Jerry Newton is a Veteran who served our country as Command Sergeant Major in the U.S. Army and was one of ten recipients of the Veterans’ Voices Award—Legacy category . Jerry is a community leader who served a total of 14 years on the Coon Rapids City Council and the Anoka-Hennepin District 11 School Board before being elected to the Minnesota State Legislature where he now serves. He was the Vice Chair of the State Government and Veterans Affairs Finance Committee and Chaired the Select Committee on Veteran’s Housing. Jerry co-authored the Veterans’ Voices Month legislation, which became law in 2014. He initiated STEM, AVID, and International Baccalaureate programs in District 11 schools and was the 2010 Minnesota School Board Legislator of the Year. As a long-term member of the Anoka County Affordable Housing Coalition, Jerry worked to find housing solutions for homeless Veterans and unaccompanied youth.
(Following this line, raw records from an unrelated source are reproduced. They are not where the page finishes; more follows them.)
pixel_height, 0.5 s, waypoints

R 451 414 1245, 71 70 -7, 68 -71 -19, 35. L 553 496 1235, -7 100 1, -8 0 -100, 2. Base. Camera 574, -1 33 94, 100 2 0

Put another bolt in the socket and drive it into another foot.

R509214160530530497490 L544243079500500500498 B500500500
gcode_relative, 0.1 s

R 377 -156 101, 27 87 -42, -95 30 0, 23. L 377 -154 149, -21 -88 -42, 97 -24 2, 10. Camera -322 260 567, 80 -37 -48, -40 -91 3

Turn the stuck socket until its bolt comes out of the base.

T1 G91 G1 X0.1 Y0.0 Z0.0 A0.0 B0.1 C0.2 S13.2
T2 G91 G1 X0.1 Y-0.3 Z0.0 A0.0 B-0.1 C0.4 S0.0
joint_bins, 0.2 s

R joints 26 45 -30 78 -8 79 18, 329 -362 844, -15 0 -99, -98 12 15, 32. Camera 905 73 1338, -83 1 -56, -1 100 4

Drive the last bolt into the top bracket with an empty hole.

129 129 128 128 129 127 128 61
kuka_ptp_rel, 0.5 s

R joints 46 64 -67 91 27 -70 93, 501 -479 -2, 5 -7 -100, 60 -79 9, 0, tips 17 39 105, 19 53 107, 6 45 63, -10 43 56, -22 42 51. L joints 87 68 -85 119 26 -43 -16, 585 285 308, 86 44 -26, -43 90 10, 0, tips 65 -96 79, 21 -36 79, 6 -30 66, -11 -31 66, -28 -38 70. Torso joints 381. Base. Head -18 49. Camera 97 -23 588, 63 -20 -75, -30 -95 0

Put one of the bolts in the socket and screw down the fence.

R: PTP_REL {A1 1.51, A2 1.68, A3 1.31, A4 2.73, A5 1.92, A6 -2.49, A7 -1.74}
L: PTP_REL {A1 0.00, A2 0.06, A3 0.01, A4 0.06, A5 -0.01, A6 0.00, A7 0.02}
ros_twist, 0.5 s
Years ago, while assigned to the Joint Military Mission for Aid to Turkey, I became friends with a young man who was studying architecture at the University of Ankara. I remember his excitement as he was certain he would finally master his professor’s rigorous final exam, one that he had failed on four prior attempts.
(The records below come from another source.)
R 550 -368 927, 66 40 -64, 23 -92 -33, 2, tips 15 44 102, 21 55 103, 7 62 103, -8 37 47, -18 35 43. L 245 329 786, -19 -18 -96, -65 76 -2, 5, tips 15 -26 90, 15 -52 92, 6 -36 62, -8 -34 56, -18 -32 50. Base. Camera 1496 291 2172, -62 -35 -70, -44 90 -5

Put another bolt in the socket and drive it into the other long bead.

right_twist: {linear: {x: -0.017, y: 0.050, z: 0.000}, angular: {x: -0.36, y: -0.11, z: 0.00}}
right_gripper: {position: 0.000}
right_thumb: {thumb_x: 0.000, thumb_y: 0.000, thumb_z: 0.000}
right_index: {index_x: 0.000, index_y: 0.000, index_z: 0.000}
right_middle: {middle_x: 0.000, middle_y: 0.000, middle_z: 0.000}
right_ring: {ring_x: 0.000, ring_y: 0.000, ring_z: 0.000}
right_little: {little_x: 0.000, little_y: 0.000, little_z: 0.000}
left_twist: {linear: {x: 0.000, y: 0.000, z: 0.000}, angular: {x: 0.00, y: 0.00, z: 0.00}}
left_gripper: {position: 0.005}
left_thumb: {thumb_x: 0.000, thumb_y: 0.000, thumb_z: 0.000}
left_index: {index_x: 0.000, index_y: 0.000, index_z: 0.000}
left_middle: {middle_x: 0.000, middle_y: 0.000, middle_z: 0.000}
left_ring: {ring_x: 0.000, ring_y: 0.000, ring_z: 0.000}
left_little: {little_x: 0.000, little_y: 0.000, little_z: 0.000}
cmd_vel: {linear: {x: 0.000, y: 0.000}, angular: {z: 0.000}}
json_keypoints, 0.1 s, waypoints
Unfortunately, he did not pass the test. As he explained it, the examination consisted of climbing a ladder to the third floor of a four story apartment building that was in the final stages of construction and examining all aspects of the architectural design of the building with particular attention to the third floor to determine where the building did not meet code or was otherwise faulty. He and his ten fellow graduate student colleagues were to apply all they had learned in class about architecture and construction. Using the best mathematics, physics, and dynamics of architecture principals, each wrote what they considered to be a brilliant paper based on their careful observations.
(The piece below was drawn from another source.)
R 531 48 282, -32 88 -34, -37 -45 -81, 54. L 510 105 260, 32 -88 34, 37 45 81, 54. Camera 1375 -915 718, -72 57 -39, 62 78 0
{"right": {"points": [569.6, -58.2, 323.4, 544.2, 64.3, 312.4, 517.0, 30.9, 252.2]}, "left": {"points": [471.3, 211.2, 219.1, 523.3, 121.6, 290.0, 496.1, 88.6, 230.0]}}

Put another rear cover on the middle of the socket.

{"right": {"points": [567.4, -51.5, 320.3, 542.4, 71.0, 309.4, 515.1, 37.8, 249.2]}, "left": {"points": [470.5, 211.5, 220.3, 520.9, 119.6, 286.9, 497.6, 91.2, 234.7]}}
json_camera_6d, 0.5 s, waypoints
The entire class failed because they all focused too much on technical details and not one of them mentioned that the main problem with the building was the architect had failed to include a stairwell or elevator – hence the need to climb a ladder to the third floor.
The point being made here is we all too often devote too much attention to detail and miss the big picture, sometimes with potentially disastrous consequences. The scientists and technicians of the world have the ability to design and create weapons of mass destruction terrible beyond imagination. They view this as a challenge to be met and overcome – witness the Manhattan Project and the development of the atomic bomb. It is up to the social scientists, the philosophers, and the humanitarians of the world to insist that we think about where their creations will lead us and to make the public aware that there are better alternatives.
So, where does the current push for Science, Technology, Engineering, and Mathematics (“STEM”) programs come in? Although it is recognized that we have a shortage of individuals in these fields, all too often we will deemphasize the equally important need for individuals schooled in the social sciences and the humanities. The relatively recent push for STEM education in the K-12 system has led to deemphasizing the humanities and resulted in teachers of music, art, languages, and the social sciences being laid off. Only recently has the education community realized that the arts are equally important to a well-rounded education. Hence, we now see “STEAM” programs, that is STEM programs that incorporate the ‘A’ (arts) as an integral part of the curriculum. It is by combining the social sciences, arts, and humanities with science, technology, engineering, and mathematics that we will be able avoid the potentially missing stairwell of full human knowledge.